Question

A 1 kg block is executing simple harmonic motion of amplitude 0.1 m on a smooth horizontal surface under the restoring force of a spring of spring constant 100 N m−1. A block of mass 3 kg is gently placed on it at the instant it passes through the mean position. Assuming that the two blocks move together, find the frequency and the amplitude of the motion.
Figure

Answer 1

Answer:

Here is your answer......

Answer 2

Explanation:

To find the frequency:

We can write $f=\left(\frac{1}{2 \pi}\right) \sqrt{\frac{k}{m_{(\text {combined mass})}}}=\frac{2.5}{\pi}=0.8 \mathrm{Hz}$ where $k=100$ is the spring constant.

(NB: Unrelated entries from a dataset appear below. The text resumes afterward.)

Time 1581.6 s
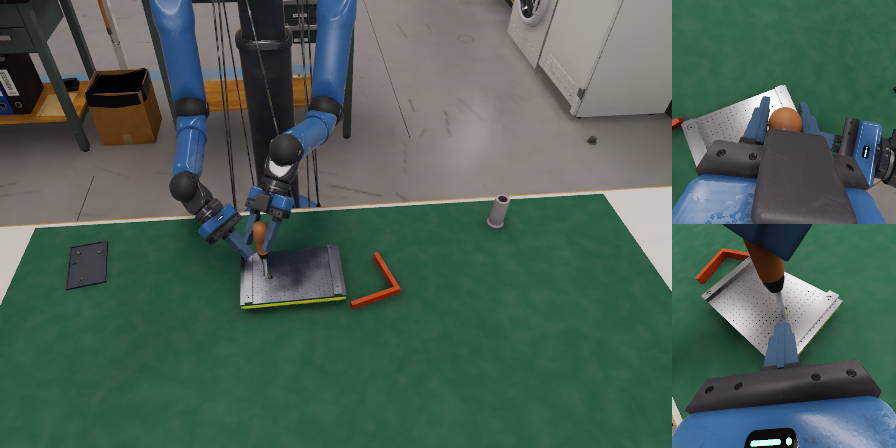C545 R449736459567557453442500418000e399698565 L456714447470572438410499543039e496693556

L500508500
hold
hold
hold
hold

For block of mass = 1kg, $f_{0}=\frac{5}{\pi} \mathrm{Hz}$.

To find the amplitude of the motion:

By the law of conservation of linear momentum at mean position, $\omega A=\frac{1}{4} \omega_{0} A_{0}$, where $A_{0}$ is the amplitude and $f_0$ is the frequency of simple harmonic motion of 1kg block. This implies $f A=\frac{1}{4} f_{0} A_{0}$.  Thus, $A=\frac{f_{0} A_{0}}{4 f}=0.05 \mathrm{m}$.  Therefore, the amplitude of motion is 0.05m.